Entities 3.1 build: 9470 released: 2011-09-02
Converts HTML/XML/XHTML entities to char and back, also strips HTML/XML/XHTML tags.
Copyright: (c) 2012 Canadian Mind Products.
Java application.
Download from: http://mindprod.com/products1.html#ENTITIES
===> Free <===
Full source included.
You may even include the source code, modified or unmodified
in free/commercial open source/proprietary programs that you write and distribute.
May be used freely for any purpose but military.
For more details on this restriction, see
http://mindprod.com/contact/nonmil.html
If you include any Canadian Mind Products code in your own applications,
your app too must be labeled non-military use only.
All Java jars and source code are included.
----
Prerequisites:
This program runs under any OS,
(e.g. Win2K/XP/Vista/W7x86/W7-64/OSX/Linux/Solaris/AIX...) so long as you have
<><> Java version 1.5 <><> or later installed (32-bit or 64-bit Java).
See http://mindprod.com/jgloss/installingjava.html for details.
----
Installing on a PC:
Download source and compiled class files to run on your own machine as an application.
First install a recent Java JDK or JVM.
See http://mindprod.com/jgloss/installingjava.html.
To install, extract the zip download with WinZip
(or similar unzip utility) into any directory you please,
often J:\ -- ticking off the "use folder names" option.
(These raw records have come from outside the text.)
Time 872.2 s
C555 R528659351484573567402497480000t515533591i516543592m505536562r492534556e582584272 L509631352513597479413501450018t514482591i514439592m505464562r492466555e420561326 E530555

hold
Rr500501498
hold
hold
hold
To run as an application,type:
java -ea -jar J:\com\mindprod\entities\entities.jar {put any parms here}
adjusting as necessary to account for where the jar file is.
----
Installing on a MacIntosh:
Use Safari to download source and compiled class files to run on your own machine as an application.
Safari will automatically unpack the zip into ~/Downloads (version 10.5)
[or on the Desktop (version 10.4 and earlier)].
First install a recent Java JDK or JVM.
See http://mindprod.com/jgloss/installingjava.html.
You may optionally move the download tree to a permanent home.
I don't have a MacIntosh, just a PC, so I can't test my Java programs for Mac compatibility.
In theory they should work without problems, but in practice that does not always happen.
If you have problems please, let me know, preferably with screenshots and complete verbatim error messages.
To run as an application, without parameters, just double click the jar file.
To run as an application with parameters, in bash shell type:
open Terminal.app
cd ~/Desktop
java -ea -jar com/mindprod/entities/entities.jar {put any parms here}
adjusting as necessary to account for where the jar file is.
----
Rebuilding:
The zip already contains the necessary class and jar files, so unless you modify
the program, there is no need to recompile the source or rebuild the jar.
Configure.java basedir="E:/" in rebuild.xml to the drive where your files are.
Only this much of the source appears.